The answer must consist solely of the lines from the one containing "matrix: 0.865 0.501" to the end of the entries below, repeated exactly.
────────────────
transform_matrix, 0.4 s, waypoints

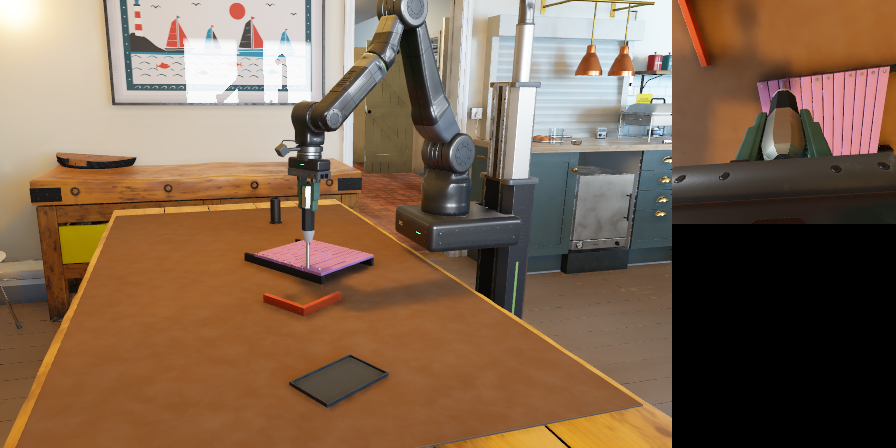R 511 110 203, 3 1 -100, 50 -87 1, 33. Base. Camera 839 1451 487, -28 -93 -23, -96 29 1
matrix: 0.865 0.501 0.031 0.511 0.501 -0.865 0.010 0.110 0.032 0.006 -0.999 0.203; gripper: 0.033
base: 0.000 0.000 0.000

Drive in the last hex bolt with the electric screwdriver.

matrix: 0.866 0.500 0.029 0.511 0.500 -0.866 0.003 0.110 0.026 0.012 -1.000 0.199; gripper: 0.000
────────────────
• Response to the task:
matrix: 0.865 0.501 0.031 0.511 0.501 -0.865 0.010 0.110 0.032 0.006 -0.999 0.203; gripper: 0.033
base: 0.000 0.000 0.000

Drive in the last hex bolt with the electric screwdriver.

matrix: 0.866 0.500 0.029 0.511 0.500 -0.866 0.003 0.110 0.026 0.012 -1.000 0.199; gripper: 0.000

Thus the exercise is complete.